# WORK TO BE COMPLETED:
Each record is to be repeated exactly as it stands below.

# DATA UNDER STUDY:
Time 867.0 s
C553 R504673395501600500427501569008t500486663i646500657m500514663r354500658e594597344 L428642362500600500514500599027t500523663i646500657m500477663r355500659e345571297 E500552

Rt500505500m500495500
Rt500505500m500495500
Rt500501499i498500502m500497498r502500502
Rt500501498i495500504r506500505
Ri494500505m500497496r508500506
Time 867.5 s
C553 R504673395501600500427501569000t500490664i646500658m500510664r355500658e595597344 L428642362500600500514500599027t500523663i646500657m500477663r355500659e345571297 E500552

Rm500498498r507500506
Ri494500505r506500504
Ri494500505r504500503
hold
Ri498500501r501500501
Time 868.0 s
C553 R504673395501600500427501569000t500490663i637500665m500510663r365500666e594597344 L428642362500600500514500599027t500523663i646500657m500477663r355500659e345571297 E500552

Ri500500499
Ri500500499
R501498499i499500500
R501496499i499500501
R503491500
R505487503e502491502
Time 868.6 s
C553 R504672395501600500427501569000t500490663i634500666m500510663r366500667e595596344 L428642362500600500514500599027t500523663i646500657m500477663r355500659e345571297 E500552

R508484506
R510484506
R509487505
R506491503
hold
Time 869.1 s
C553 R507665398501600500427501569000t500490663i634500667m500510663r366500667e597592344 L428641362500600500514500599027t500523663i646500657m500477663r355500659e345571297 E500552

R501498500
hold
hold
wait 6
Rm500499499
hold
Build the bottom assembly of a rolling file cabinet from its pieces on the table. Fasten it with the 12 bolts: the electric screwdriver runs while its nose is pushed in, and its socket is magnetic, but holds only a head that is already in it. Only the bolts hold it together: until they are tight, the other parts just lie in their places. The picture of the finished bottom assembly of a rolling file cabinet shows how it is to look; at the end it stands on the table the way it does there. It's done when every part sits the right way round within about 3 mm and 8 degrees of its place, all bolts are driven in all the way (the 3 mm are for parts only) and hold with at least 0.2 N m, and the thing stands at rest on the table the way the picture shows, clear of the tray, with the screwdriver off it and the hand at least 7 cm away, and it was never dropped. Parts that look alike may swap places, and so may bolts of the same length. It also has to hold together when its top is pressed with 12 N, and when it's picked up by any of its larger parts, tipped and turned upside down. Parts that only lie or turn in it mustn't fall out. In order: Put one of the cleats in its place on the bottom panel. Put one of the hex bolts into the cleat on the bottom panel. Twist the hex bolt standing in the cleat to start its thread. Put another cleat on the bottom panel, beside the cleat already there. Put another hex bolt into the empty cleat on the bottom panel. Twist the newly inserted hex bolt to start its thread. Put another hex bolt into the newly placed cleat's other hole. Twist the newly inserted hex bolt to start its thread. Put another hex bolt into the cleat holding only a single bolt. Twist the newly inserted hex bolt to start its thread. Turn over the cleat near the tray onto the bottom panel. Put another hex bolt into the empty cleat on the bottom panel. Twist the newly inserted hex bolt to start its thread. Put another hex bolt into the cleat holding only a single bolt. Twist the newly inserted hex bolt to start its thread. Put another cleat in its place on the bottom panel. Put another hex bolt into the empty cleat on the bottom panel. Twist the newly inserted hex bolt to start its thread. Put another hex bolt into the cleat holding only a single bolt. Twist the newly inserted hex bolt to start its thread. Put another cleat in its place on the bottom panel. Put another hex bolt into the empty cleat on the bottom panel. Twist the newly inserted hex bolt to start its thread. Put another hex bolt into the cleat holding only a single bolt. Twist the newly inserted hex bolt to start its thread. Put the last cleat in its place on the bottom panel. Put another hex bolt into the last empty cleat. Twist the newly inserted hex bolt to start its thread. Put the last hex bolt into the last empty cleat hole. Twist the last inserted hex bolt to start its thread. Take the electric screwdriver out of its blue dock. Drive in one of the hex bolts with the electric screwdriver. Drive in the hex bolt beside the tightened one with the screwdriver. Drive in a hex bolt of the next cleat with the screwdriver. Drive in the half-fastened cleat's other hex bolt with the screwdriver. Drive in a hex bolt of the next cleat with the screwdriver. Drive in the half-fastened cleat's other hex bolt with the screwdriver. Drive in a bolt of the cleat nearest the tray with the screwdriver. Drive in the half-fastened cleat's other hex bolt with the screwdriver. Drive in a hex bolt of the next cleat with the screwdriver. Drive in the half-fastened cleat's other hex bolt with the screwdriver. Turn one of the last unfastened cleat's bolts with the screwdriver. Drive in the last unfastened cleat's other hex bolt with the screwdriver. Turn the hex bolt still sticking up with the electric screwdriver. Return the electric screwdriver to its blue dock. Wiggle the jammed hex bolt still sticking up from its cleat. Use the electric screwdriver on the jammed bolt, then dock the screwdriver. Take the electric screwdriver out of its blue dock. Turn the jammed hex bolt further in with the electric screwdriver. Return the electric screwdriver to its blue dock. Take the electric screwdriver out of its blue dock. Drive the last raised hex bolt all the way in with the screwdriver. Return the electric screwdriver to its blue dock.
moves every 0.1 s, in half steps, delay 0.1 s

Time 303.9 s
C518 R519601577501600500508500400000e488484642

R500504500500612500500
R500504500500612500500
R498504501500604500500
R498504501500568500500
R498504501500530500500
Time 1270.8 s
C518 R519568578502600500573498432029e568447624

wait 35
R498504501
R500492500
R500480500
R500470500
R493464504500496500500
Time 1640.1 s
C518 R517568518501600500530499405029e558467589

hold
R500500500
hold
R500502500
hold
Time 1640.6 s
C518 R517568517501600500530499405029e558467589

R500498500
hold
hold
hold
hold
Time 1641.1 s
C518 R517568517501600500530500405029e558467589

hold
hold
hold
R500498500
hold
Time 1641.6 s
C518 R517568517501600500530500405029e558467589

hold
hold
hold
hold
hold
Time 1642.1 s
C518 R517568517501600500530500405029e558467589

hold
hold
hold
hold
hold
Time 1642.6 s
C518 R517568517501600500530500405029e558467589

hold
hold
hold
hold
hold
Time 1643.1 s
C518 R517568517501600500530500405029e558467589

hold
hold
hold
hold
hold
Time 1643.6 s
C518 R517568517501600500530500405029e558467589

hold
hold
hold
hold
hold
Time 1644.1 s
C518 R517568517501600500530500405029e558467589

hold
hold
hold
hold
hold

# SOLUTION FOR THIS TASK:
Time 867.0 s
C553 R504673395501600500427501569008t500486663i646500657m500514663r354500658e594597344 L428642362500600500514500599027t500523663i646500657m500477663r355500659e345571297 E500552

Rt500505500m500495500
Rt500505500m500495500
Rt500501499i498500502m500497498r502500502
Rt500501498i495500504r506500505
Ri494500505m500497496r508500506
Time 867.5 s
C553 R504673395501600500427501569000t500490664i646500658m500510664r355500658e595597344 L428642362500600500514500599027t500523663i646500657m500477663r355500659e345571297 E500552

Rm500498498r507500506
Ri494500505r506500504
Ri494500505r504500503
hold
Ri498500501r501500501
Time 868.0 s
C553 R504673395501600500427501569000t500490663i637500665m500510663r365500666e594597344 L428642362500600500514500599027t500523663i646500657m500477663r355500659e345571297 E500552

Ri500500499
Ri500500499
R501498499i499500500
R501496499i499500501
R503491500
R505487503e502491502
Time 868.6 s
C553 R504672395501600500427501569000t500490663i634500666m500510663r366500667e595596344 L428642362500600500514500599027t500523663i646500657m500477663r355500659e345571297 E500552

R508484506
R510484506
R509487505
R506491503
hold
Time 869.1 s
C553 R507665398501600500427501569000t500490663i634500667m500510663r366500667e597592344 L428641362500600500514500599027t500523663i646500657m500477663r355500659e345571297 E500552

R501498500
hold
hold
wait 6
Rm500499499
hold
Build the bottom assembly of a rolling file cabinet from its pieces on the table. Fasten it with the 12 bolts: the electric screwdriver runs while its nose is pushed in, and its socket is magnetic, but holds only a head that is already in it. Only the bolts hold it together: until they are tight, the other parts just lie in their places. The picture of the finished bottom assembly of a rolling file cabinet shows how it is to look; at the end it stands on the table the way it does there. It's done when every part sits the right way round within about 3 mm and 8 degrees of its place, all bolts are driven in all the way (the 3 mm are for parts only) and hold with at least 0.2 N m, and the thing stands at rest on the table the way the picture shows, clear of the tray, with the screwdriver off it and the hand at least 7 cm away, and it was never dropped. Parts that look alike may swap places, and so may bolts of the same length. It also has to hold together when its top is pressed with 12 N, and when it's picked up by any of its larger parts, tipped and turned upside down. Parts that only lie or turn in it mustn't fall out. In order: Put one of the cleats in its place on the bottom panel. Put one of the hex bolts into the cleat on the bottom panel. Twist the hex bolt standing in the cleat to start its thread. Put another cleat on the bottom panel, beside the cleat already there. Put another hex bolt into the empty cleat on the bottom panel. Twist the newly inserted hex bolt to start its thread. Put another hex bolt into the newly placed cleat's other hole. Twist the newly inserted hex bolt to start its thread. Put another hex bolt into the cleat holding only a single bolt. Twist the newly inserted hex bolt to start its thread. Turn over the cleat near the tray onto the bottom panel. Put another hex bolt into the empty cleat on the bottom panel. Twist the newly inserted hex bolt to start its thread. Put another hex bolt into the cleat holding only a single bolt. Twist the newly inserted hex bolt to start its thread. Put another cleat in its place on the bottom panel. Put another hex bolt into the empty cleat on the bottom panel. Twist the newly inserted hex bolt to start its thread. Put another hex bolt into the cleat holding only a single bolt. Twist the newly inserted hex bolt to start its thread. Put another cleat in its place on the bottom panel. Put another hex bolt into the empty cleat on the bottom panel. Twist the newly inserted hex bolt to start its thread. Put another hex bolt into the cleat holding only a single bolt. Twist the newly inserted hex bolt to start its thread. Put the last cleat in its place on the bottom panel. Put another hex bolt into the last empty cleat. Twist the newly inserted hex bolt to start its thread. Put the last hex bolt into the last empty cleat hole. Twist the last inserted hex bolt to start its thread. Take the electric screwdriver out of its blue dock. Drive in one of the hex bolts with the electric screwdriver. Drive in the hex bolt beside the tightened one with the screwdriver. Drive in a hex bolt of the next cleat with the screwdriver. Drive in the half-fastened cleat's other hex bolt with the screwdriver. Drive in a hex bolt of the next cleat with the screwdriver. Drive in the half-fastened cleat's other hex bolt with the screwdriver. Drive in a bolt of the cleat nearest the tray with the screwdriver. Drive in the half-fastened cleat's other hex bolt with the screwdriver. Drive in a hex bolt of the next cleat with the screwdriver. Drive in the half-fastened cleat's other hex bolt with the screwdriver. Turn one of the last unfastened cleat's bolts with the screwdriver. Drive in the last unfastened cleat's other hex bolt with the screwdriver. Turn the hex bolt still sticking up with the electric screwdriver. Return the electric screwdriver to its blue dock. Wiggle the jammed hex bolt still sticking up from its cleat. Use the electric screwdriver on the jammed bolt, then dock the screwdriver. Take the electric screwdriver out of its blue dock. Turn the jammed hex bolt further in with the electric screwdriver. Return the electric screwdriver to its blue dock. Take the electric screwdriver out of its blue dock. Drive the last raised hex bolt all the way in with the screwdriver. Return the electric screwdriver to its blue dock.
moves every 0.1 s, in half steps, delay 0.1 s

Time 303.9 s
C518 R519601577501600500508500400000e488484642

R500504500500612500500
R500504500500612500500
R498504501500604500500
R498504501500568500500
R498504501500530500500
Time 1270.8 s
C518 R519568578502600500573498432029e568447624

wait 35
R498504501
R500492500
R500480500
R500470500
R493464504500496500500
Time 1640.1 s
C518 R517568518501600500530499405029e558467589

hold
R500500500
hold
R500502500
hold
Time 1640.6 s
C518 R517568517501600500530499405029e558467589

R500498500
hold
hold
hold
hold
Time 1641.1 s
C518 R517568517501600500530500405029e558467589

hold
hold
hold
R500498500
hold
Time 1641.6 s
C518 R517568517501600500530500405029e558467589

hold
hold
hold
hold
hold
Time 1642.1 s
C518 R517568517501600500530500405029e558467589

hold
hold
hold
hold
hold
Time 1642.6 s
C518 R517568517501600500530500405029e558467589

hold
hold
hold
hold
hold
Time 1643.1 s
C518 R517568517501600500530500405029e558467589

hold
hold
hold
hold
hold
Time 1643.6 s
C518 R517568517501600500530500405029e558467589

hold
hold
hold
hold
hold
Time 1644.1 s
C518 R517568517501600500530500405029e558467589

hold
hold
hold
hold
hold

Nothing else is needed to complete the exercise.